Machine Learning Tutorial in R: From Data Cleaning to Classification (Using Iris Dataset)#
This notebook demonstrates a complete machine learning workflow in R—from data cleaning to model evaluation—using the Iris dataset.
Step 1: Install the Required Libraries/Packages#
Before we begin working on machine learning tasks in R, we need to install and load several essential packages:
These commands install the following libraries:
tidyverse
: A collection of R packages designed for data science. It includes tools likeggplot2
,dplyr
, andreadr
for data manipulation and visualization.caret
: Short for Classification And Regression Training, this package provides a unified interface for building and evaluating machine learning models.randomForest
: Implements the Random Forest algorithm, a popular ensemble method for classification and regression tasks.corrplot
: A visualization tool to display correlation matrices in a clear and informative way.

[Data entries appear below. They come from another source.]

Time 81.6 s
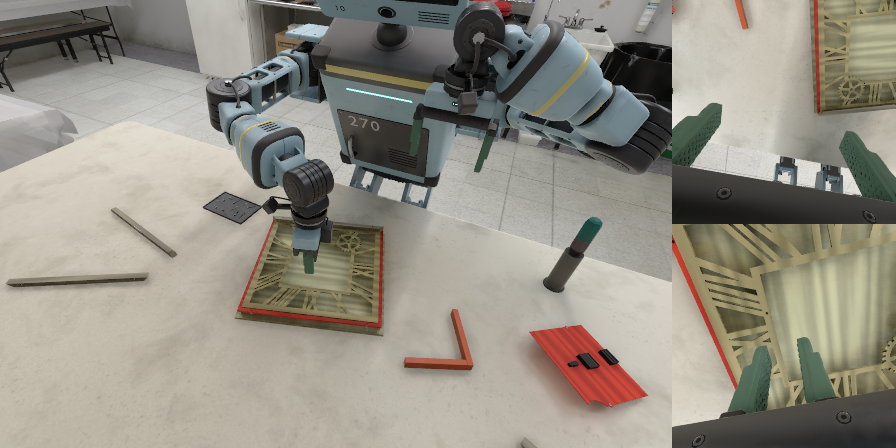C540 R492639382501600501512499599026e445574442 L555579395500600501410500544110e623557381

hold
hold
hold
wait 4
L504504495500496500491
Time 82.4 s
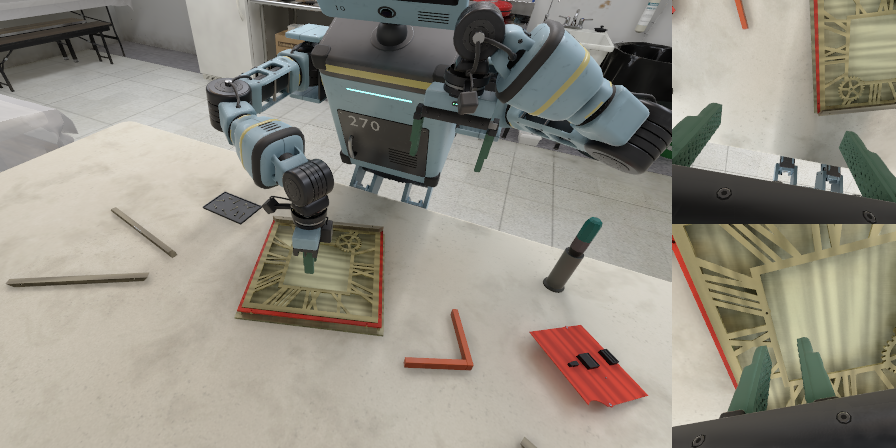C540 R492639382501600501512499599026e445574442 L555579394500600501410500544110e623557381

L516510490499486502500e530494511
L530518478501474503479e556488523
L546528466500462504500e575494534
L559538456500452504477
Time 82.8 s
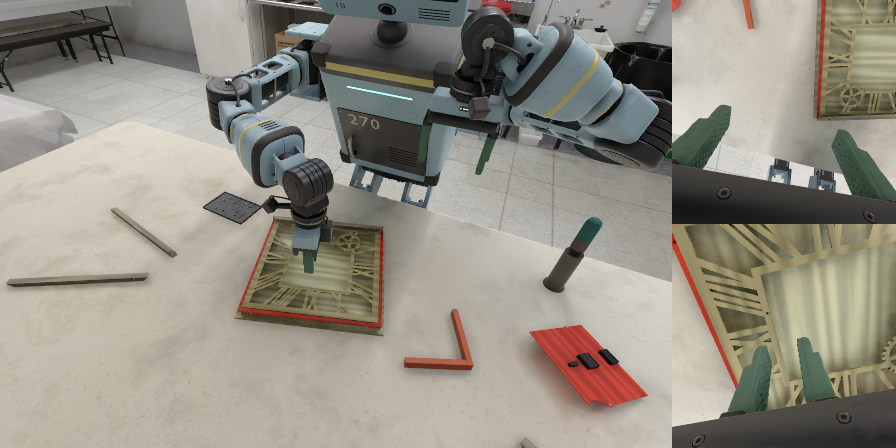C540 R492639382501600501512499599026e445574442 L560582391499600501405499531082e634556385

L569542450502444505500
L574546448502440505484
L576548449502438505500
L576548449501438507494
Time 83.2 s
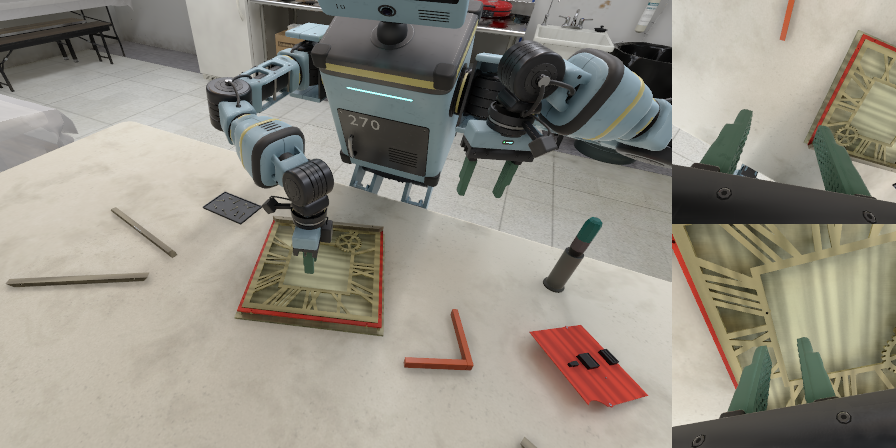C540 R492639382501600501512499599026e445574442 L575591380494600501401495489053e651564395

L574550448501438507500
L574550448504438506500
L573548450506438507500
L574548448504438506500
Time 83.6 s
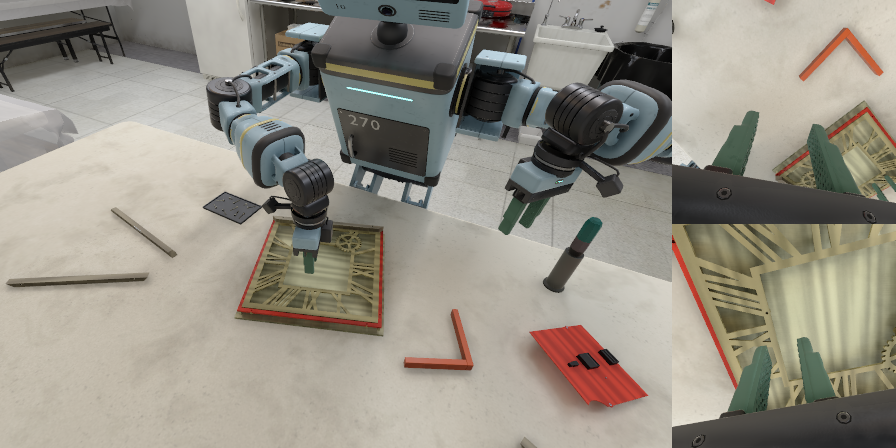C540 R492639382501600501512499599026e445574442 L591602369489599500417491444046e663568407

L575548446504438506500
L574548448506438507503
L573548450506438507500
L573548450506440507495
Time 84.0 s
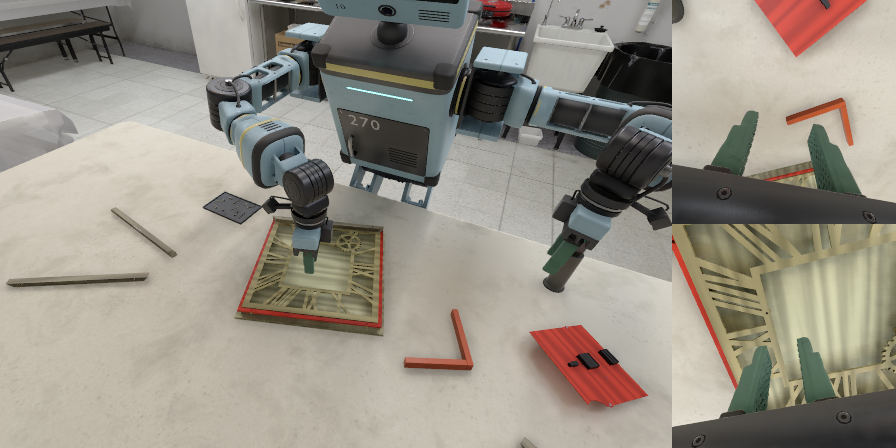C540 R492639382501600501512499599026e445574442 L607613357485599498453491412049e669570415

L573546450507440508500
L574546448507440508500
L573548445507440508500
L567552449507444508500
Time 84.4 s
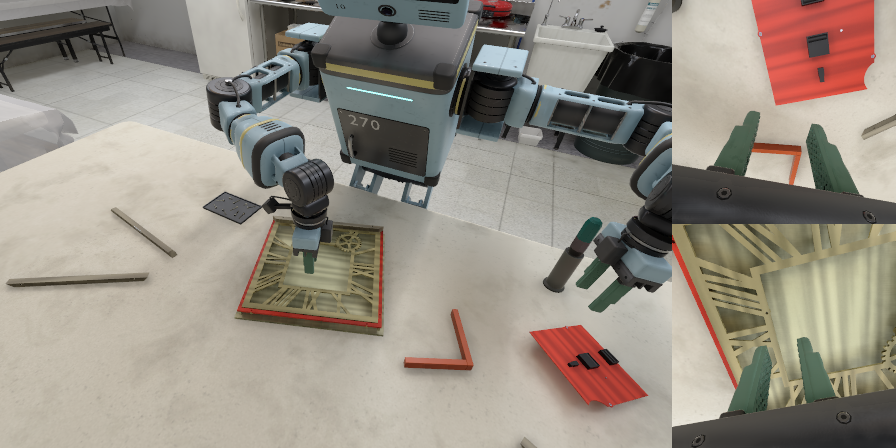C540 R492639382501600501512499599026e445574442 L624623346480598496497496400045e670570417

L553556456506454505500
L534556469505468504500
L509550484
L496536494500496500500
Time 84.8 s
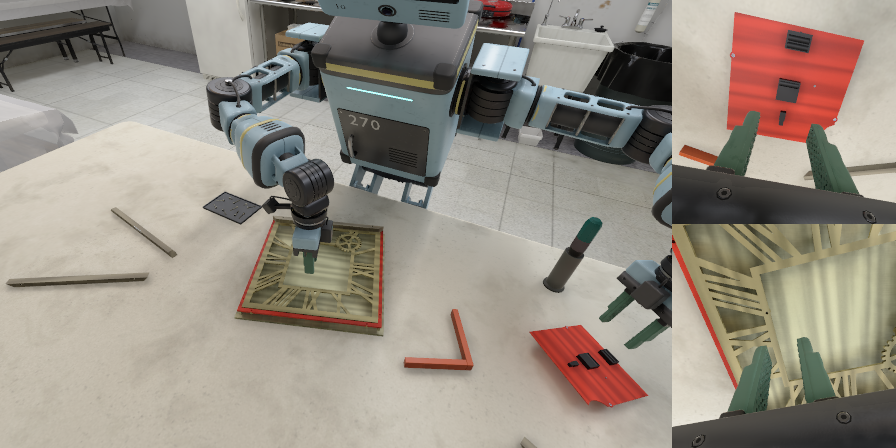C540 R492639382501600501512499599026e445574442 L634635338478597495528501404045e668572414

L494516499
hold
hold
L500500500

install.packages("tidyverse")
install.packages("caret")
install.packages("randomForest")
install.packages("corrplot")
Step 2: Load Libraries#
Once installed, we can load the libraries. This makes the functions from each package available in our R environment so we can use them in the rest of our analysis.
library(tidyverse)
library(caret)
library(randomForest)
library(corrplot)
Step 3: Load Iris Dataset, a built-in dataset in R#
This section begins by loading the built-in Iris dataset into a variable called df
. The Iris dataset is a classic dataset in machine learning, containing measurements of sepal length, sepal width, petal length, and petal width for 150 iris flowers across three species. To get an initial sense of the data, the head(df)
function is used to display the first six rows, providing a quick preview of the dataset’s structure and values. Similarly, tail(df, n = 10)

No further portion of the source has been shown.